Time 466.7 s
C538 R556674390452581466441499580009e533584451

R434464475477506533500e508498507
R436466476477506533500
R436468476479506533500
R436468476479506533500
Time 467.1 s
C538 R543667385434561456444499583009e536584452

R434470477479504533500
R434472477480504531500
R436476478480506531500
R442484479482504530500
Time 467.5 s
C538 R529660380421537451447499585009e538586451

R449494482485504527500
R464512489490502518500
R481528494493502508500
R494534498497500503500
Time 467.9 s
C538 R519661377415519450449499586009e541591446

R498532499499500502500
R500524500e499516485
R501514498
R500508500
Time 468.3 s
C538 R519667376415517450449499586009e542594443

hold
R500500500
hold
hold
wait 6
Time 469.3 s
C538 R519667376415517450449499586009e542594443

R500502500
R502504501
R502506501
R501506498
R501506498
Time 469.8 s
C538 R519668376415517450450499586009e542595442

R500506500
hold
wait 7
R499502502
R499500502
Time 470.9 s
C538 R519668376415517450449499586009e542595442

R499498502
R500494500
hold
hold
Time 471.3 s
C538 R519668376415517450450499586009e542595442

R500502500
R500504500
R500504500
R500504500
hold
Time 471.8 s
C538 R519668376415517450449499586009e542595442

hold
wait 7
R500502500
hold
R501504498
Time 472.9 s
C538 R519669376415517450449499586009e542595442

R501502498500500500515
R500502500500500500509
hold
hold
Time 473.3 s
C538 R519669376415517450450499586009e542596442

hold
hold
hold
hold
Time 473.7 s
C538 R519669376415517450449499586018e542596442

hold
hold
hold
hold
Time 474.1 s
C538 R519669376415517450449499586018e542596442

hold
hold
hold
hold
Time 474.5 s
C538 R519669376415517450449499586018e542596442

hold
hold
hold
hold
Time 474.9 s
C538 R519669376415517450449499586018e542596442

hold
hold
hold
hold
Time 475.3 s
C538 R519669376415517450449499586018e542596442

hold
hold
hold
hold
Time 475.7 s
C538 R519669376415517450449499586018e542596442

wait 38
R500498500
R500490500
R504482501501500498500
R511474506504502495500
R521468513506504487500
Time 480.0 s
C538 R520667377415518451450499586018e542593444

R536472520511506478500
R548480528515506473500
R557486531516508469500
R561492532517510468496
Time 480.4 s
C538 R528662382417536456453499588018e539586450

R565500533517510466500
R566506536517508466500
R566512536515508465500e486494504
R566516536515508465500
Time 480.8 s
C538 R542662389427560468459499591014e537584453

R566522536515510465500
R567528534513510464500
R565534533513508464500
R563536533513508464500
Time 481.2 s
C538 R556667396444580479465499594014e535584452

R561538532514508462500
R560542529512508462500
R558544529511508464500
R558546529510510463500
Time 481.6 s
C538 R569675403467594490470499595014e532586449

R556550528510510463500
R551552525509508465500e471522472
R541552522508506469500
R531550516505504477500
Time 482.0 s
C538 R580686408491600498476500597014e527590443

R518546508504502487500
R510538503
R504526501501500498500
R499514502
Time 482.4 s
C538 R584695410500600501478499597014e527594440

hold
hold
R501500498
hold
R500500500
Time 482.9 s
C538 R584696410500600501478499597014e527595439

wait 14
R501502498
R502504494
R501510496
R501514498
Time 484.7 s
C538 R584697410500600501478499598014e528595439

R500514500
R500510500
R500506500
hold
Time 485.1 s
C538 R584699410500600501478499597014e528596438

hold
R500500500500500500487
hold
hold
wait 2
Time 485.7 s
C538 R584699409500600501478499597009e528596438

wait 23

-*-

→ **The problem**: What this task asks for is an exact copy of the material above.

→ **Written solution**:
Time 466.7 s
C538 R556674390452581466441499580009e533584451

R434464475477506533500e508498507
R436466476477506533500
R436468476479506533500
R436468476479506533500
Time 467.1 s
C538 R543667385434561456444499583009e536584452

R434470477479504533500
R434472477480504531500
R436476478480506531500
R442484479482504530500
Time 467.5 s
C538 R529660380421537451447499585009e538586451

R449494482485504527500
R464512489490502518500
R481528494493502508500
R494534498497500503500
Time 467.9 s
C538 R519661377415519450449499586009e541591446

R498532499499500502500
R500524500e499516485
R501514498
R500508500
Time 468.3 s
C538 R519667376415517450449499586009e542594443

hold
R500500500
hold
hold
wait 6
Time 469.3 s
C538 R519667376415517450449499586009e542594443

R500502500
R502504501
R502506501
R501506498
R501506498
Time 469.8 s
C538 R519668376415517450450499586009e542595442

R500506500
hold
wait 7
R499502502
R499500502
Time 470.9 s
C538 R519668376415517450449499586009e542595442

R499498502
R500494500
hold
hold
Time 471.3 s
C538 R519668376415517450450499586009e542595442

R500502500
R500504500
R500504500
R500504500
hold
Time 471.8 s
C538 R519668376415517450449499586009e542595442

hold
wait 7
R500502500
hold
R501504498
Time 472.9 s
C538 R519669376415517450449499586009e542595442

R501502498500500500515
R500502500500500500509
hold
hold
Time 473.3 s
C538 R519669376415517450450499586009e542596442

hold
hold
hold
hold
Time 473.7 s
C538 R519669376415517450449499586018e542596442

hold
hold
hold
hold
Time 474.1 s
C538 R519669376415517450449499586018e542596442

hold
hold
hold
hold
Time 474.5 s
C538 R519669376415517450449499586018e542596442

hold
hold
hold
hold
Time 474.9 s
C538 R519669376415517450449499586018e542596442

hold
hold
hold
hold
Time 475.3 s
C538 R519669376415517450449499586018e542596442

hold
hold
hold
hold
Time 475.7 s
C538 R519669376415517450449499586018e542596442

wait 38
R500498500
R500490500
R504482501501500498500
R511474506504502495500
R521468513506504487500
Time 480.0 s
C538 R520667377415518451450499586018e542593444

R536472520511506478500
R548480528515506473500
R557486531516508469500
R561492532517510468496
Time 480.4 s
C538 R528662382417536456453499588018e539586450

R565500533517510466500
R566506536517508466500
R566512536515508465500e486494504
R566516536515508465500
Time 480.8 s
C538 R542662389427560468459499591014e537584453

R566522536515510465500
R567528534513510464500
R565534533513508464500
R563536533513508464500
Time 481.2 s
C538 R556667396444580479465499594014e535584452

R561538532514508462500
R560542529512508462500
R558544529511508464500
R558546529510510463500
Time 481.6 s
C538 R569675403467594490470499595014e532586449

R556550528510510463500
R551552525509508465500e471522472
R541552522508506469500
R531550516505504477500
Time 482.0 s
C538 R580686408491600498476500597014e527590443

R518546508504502487500
R510538503
R504526501501500498500
R499514502
Time 482.4 s
C538 R584695410500600501478499597014e527594440

hold
hold
R501500498
hold
R500500500
Time 482.9 s
C538 R584696410500600501478499597014e527595439

wait 14
R501502498
R502504494
R501510496
R501514498
Time 484.7 s
C538 R584697410500600501478499598014e528595439

R500514500
R500510500
R500506500
hold
Time 485.1 s
C538 R584699410500600501478499597014e528596438

hold
R500500500500500500487
hold
hold
wait 2
Time 485.7 s
C538 R584699409500600501478499597009e528596438

wait 23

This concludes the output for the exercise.